這是她獨有的隱匿技法,是玫瑰在日本忍術隱循的基礎上改良的,比他們傳統的要更加強大。
而
管道外,牛牛和劉富屏住呼吸,心臟狂跳,死死盯著裡麵。
裡麵———
隻見這會兒,墨星辰、刀疤、赤影三人,全都被玄鐵鎖鏈緊鎖,懸在陰冷潮濕的囚牢深處。
衣衫染血,氣息微弱,內力被封,周身遍佈深淺不一的傷痕。
長時間的折磨,讓每個人都瀕臨極限。
而墨星辰雖然微微垂著頭,頭發淩亂遮臉,卻依舊難掩那身傲骨。
即便淪為階下囚,他的脊梁,也從未彎過。
他在等。
等一個很難、但需要強大的內心纔可能出現的奇跡。
一個必須要兩人同步計劃,才能做到的事情。
“嗬嗬,有意思,都這樣了,還在等救援嗎?”
見此,察覺到墨星辰眼中,心中永遠不服的傲氣,美靜奈奈子緩緩睜開眼眸,狹長的眸子不含半分感情,冷冽如刀,毒蛇一般,看向墨星辰。
她不明白,明明他們三人,已經淪為階下囚了,一身實力被封、受儘折磨,為什麼還能保持這樣一副寧死不屈的模樣。
“你們華夏人,都是這麼喜歡做無用功嗎?明知不可敵,卻還要這樣,簡直就是愚蠢!”
所以,美靜奈奈子輕聲開口,聲音陰柔,卻帶著刺骨的嘲諷道,“葉先生早就佈下天羅地網了,整棟泰龍集團,都在他的掌控之下。”
“你們等的人,不會來。並且,就算真的有人敢來,也隻是來送死。我不明白你們在堅持什麼,真是三條可憐的傻狗啊。”
“嗬嗬。”
話音落下,墨星辰聞言,緩緩抬起眼簾,原本黯淡的眸子裡,掠過一絲極淡的冷光。
他沒有很多力氣開口,隻是用眼神,輕蔑地掃了美靜奈奈子一眼。
“你當然不懂,你們這群日本狗……乾儘了陰險齷齪的勾當,又怎麼會……理解什麼叫做希望。正如八十多年前的你們一樣,不也是不會相信我們能勝利嗎?所以,你們就是一群永遠隻會躲在暗處偷襲的懦夫!”

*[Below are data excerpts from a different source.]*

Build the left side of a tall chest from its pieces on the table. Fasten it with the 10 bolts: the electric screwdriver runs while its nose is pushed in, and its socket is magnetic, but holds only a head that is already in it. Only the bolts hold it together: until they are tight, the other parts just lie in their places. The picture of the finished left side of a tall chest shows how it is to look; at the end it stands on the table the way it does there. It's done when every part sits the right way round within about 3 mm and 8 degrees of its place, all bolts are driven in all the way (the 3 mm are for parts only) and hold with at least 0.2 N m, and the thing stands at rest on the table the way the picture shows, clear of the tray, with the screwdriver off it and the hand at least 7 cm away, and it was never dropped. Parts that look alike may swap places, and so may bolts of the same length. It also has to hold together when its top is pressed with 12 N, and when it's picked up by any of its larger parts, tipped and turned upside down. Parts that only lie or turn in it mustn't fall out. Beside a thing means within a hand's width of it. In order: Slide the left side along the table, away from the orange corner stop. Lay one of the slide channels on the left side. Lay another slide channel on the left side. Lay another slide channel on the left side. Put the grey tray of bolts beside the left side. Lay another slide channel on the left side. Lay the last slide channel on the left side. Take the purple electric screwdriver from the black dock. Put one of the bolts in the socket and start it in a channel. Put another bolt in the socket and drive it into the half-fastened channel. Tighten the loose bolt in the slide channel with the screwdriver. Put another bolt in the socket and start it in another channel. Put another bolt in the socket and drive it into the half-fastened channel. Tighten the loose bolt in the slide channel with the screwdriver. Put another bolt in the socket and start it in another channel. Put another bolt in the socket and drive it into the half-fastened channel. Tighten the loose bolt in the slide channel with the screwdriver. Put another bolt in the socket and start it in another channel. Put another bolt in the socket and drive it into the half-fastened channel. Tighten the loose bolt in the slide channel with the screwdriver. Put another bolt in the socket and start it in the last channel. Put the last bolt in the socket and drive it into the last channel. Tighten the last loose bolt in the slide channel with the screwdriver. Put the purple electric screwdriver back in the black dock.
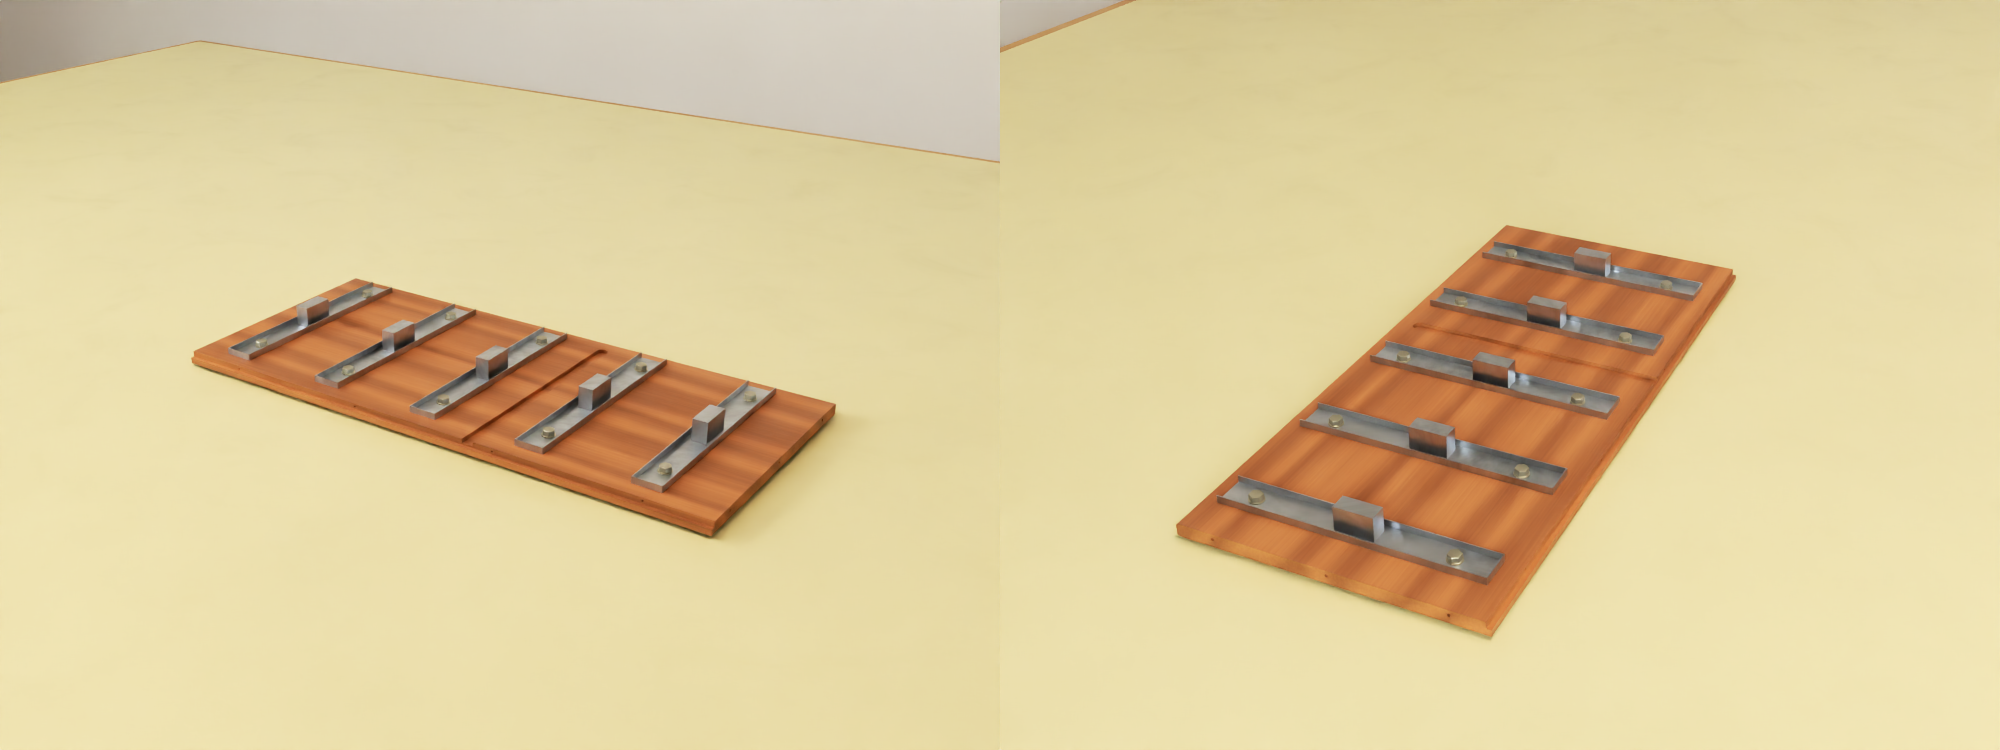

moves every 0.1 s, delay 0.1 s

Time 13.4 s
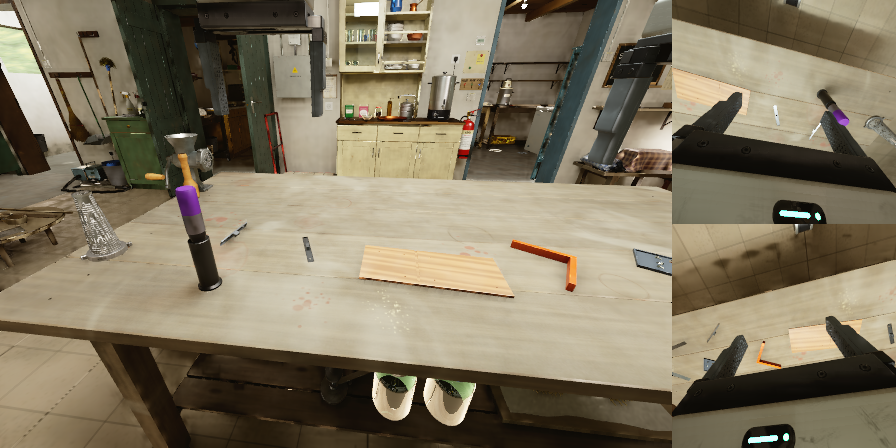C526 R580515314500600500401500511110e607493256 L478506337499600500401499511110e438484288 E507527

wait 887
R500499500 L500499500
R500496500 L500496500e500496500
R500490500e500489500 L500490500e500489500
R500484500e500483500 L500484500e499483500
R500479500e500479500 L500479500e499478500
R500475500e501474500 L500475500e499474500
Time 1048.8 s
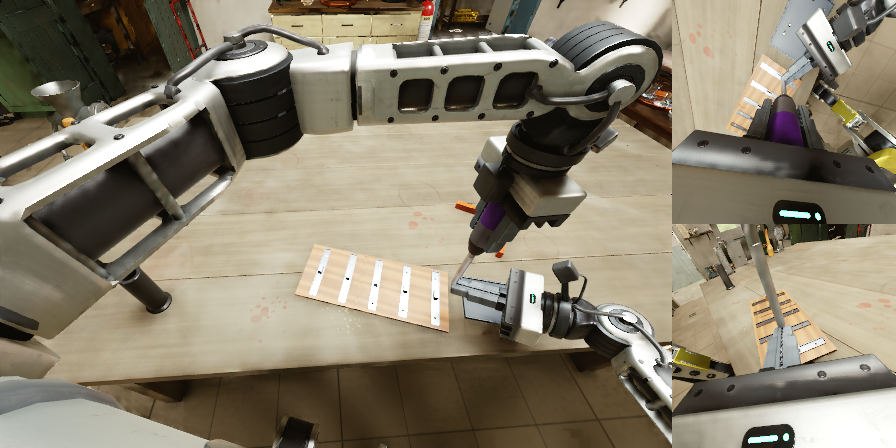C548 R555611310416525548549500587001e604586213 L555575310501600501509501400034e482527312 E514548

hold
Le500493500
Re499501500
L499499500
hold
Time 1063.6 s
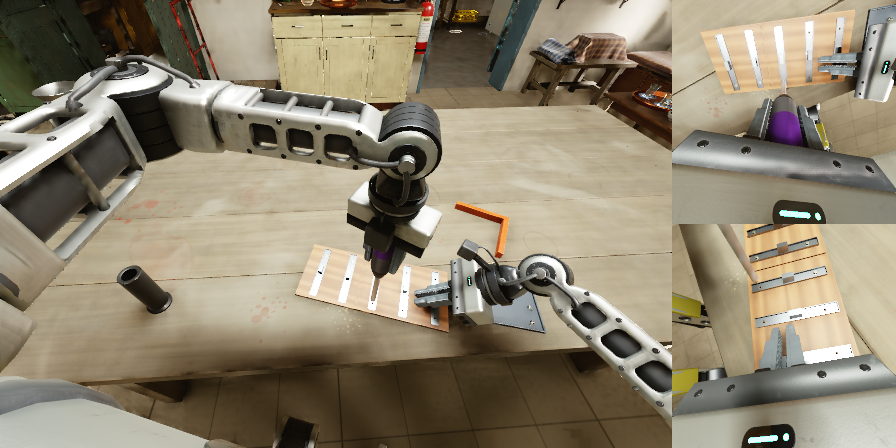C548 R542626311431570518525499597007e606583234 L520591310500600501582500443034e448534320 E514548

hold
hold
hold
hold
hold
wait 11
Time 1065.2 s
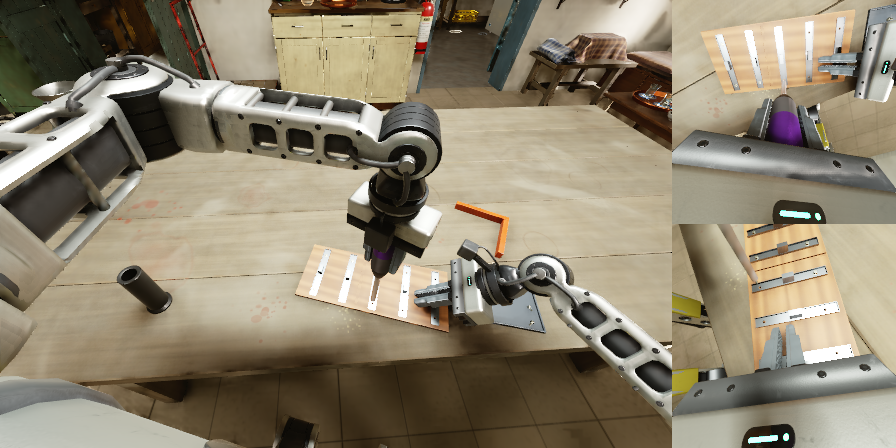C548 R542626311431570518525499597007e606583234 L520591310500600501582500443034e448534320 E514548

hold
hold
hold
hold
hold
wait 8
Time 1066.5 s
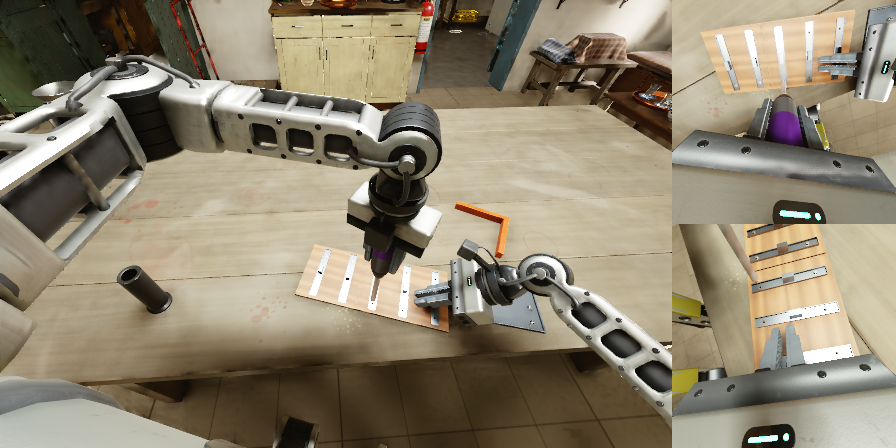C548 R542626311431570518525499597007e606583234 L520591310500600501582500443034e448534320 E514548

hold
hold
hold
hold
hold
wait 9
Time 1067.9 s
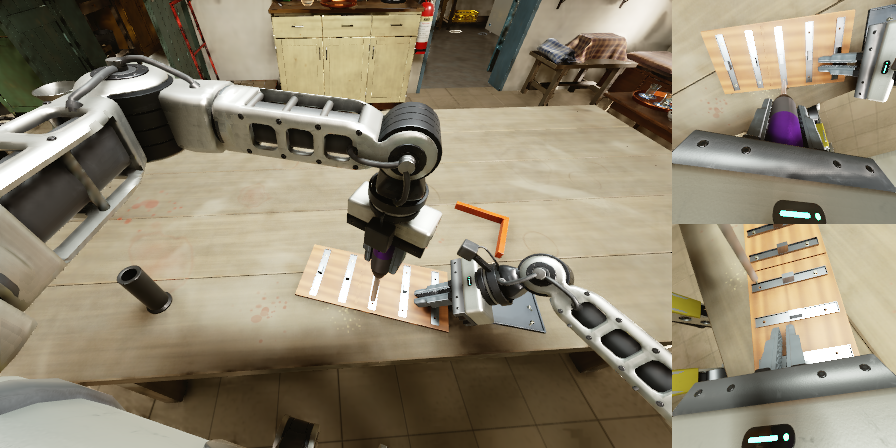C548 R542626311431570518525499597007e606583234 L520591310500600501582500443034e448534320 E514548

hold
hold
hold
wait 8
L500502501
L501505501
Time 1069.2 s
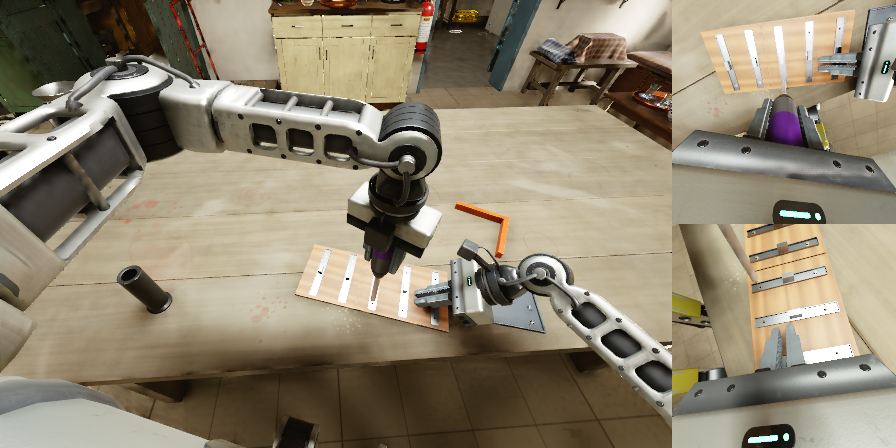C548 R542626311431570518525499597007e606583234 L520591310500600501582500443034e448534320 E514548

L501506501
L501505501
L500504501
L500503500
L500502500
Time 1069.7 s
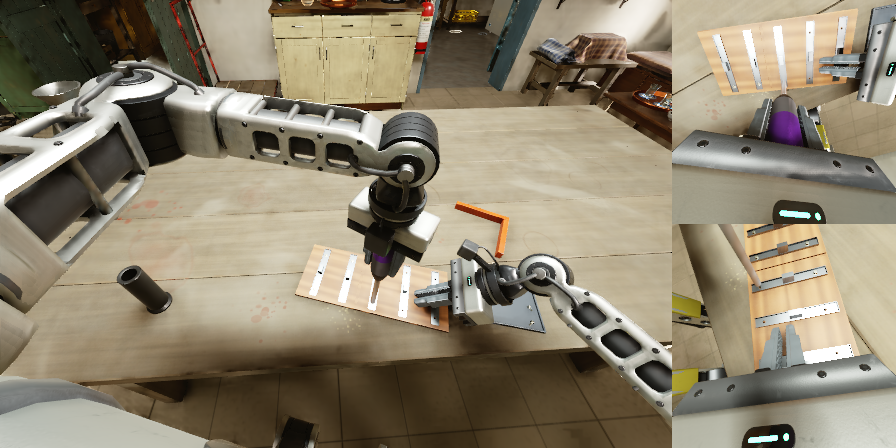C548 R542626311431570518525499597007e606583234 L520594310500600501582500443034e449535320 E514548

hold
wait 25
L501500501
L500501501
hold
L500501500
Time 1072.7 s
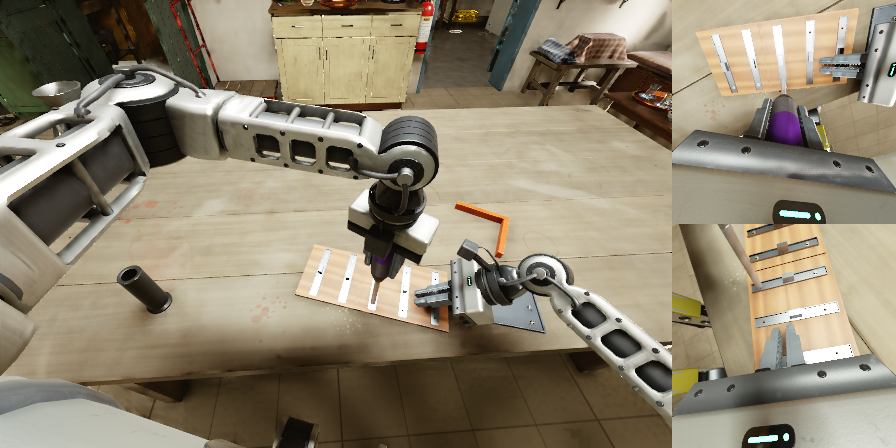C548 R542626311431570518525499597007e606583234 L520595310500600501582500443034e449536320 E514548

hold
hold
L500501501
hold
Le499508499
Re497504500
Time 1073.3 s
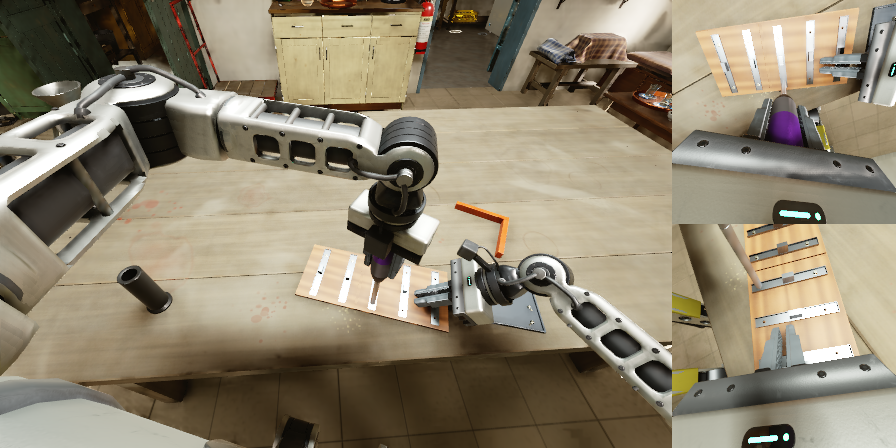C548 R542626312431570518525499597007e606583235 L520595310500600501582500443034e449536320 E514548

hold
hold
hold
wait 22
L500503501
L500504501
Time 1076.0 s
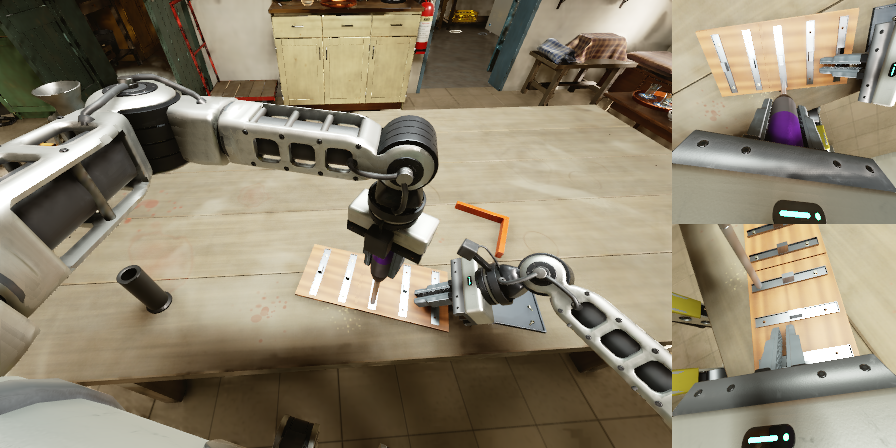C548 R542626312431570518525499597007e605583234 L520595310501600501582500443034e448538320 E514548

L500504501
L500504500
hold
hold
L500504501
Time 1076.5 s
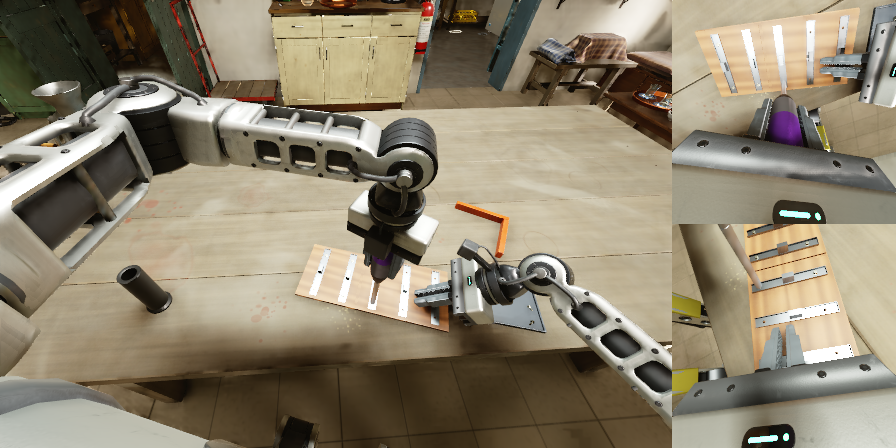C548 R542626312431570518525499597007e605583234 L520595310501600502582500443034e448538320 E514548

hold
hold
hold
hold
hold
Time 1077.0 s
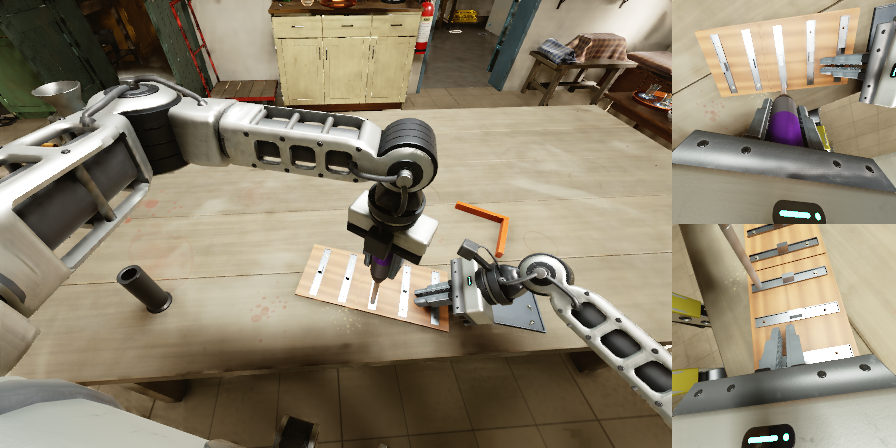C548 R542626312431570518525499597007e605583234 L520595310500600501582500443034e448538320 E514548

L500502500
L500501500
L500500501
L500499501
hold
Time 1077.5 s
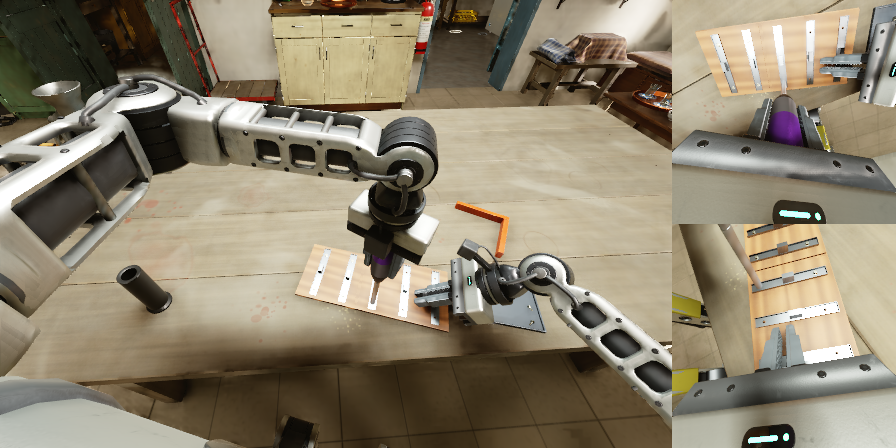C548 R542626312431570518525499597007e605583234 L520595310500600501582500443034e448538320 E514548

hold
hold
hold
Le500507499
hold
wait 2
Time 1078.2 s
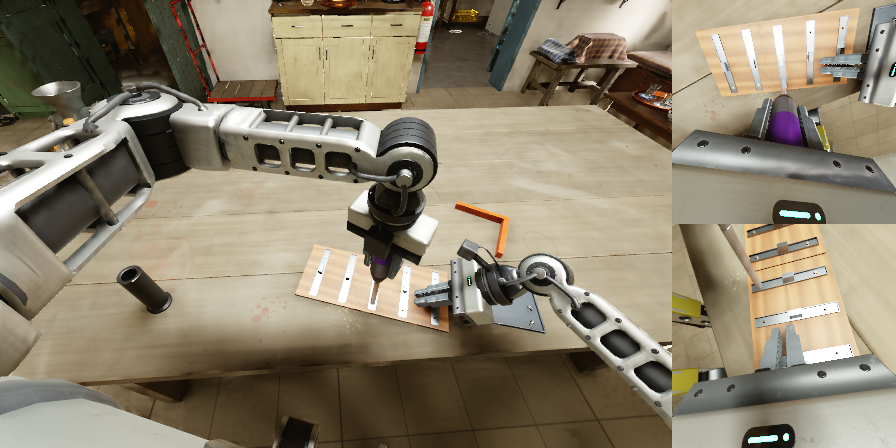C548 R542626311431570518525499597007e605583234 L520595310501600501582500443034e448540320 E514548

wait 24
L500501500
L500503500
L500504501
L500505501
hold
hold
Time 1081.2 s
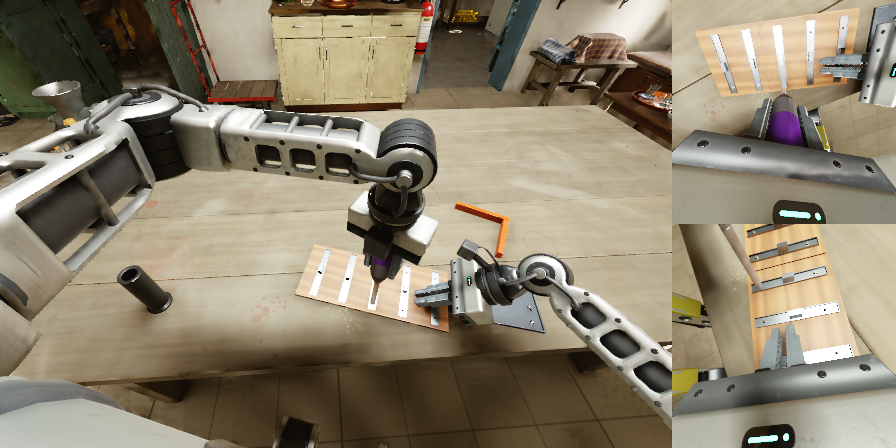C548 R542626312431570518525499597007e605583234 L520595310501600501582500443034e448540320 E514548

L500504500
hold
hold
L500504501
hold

說完,墨星辰的聲音沙啞乾澀,如同破鑼摩擦,每一個字都耗費著他僅剩的力氣。
可話語裡的鋒芒與傲骨,卻半點不曾折損,反而帶著穿透歲月的沉重與不屑。
他堅信,一定會有人過來的,也堅信,他們一定能做到!
“八嘎———!”
於是,在聽到這話,美靜奈奈子的臉色瞬間陰鷙下來,嘴角的笑意徹底凝固。
“你們他媽找死。”
她見狀,抬手便要淩空一掌,狠狠轟向墨星辰的心口,欲要廢掉他最後一絲氣脈。
然,
可就在這一瞬——
嗡——
一道極致輕、極致淡、幾乎與黑暗融為一體的氣息,驟然從側麵陰影中綻放。
隨即下一秒,
“你試一下動他,我保證你的腦袋掉在地上。”
一道聲音驟然響起,不是殺氣,是死寂,是殺手獨有的、漠視生命的冰冷。
“誰?!出來!”
瞬間,美靜奈奈子瞳孔驟縮,猛地回身,毒手裡劍瞬間扣在指尖!
黑暗中,青影緩緩踏出。
隻見林清雪立在陰影與光亮的交界處,一身鋒芒。她沒有動,沒有釋放氣息,可僅僅站在那裡,就讓美靜奈奈子感受到了一股同等級彆的殺手威壓。
“小姐!”
這時,見是她,赤影立即蘇醒,眼含熱淚的望著林清雪。
“哈哈哈,沒想到你們還真來了。”
連墨星辰也不由得一愣神,然後得瑟起來道。
“你……怎麼可能!”
“居然是改良過的東瀛隱遁……”
奈奈子見狀,眼神凝重,一字一頓道,“你也是殺手?這麼年輕!?”
“不錯。”
林清雪輕笑一聲抬眸,眸色平靜無波道:“能使用這一招的,可不止你們這一群東瀛狗,我比你更強。”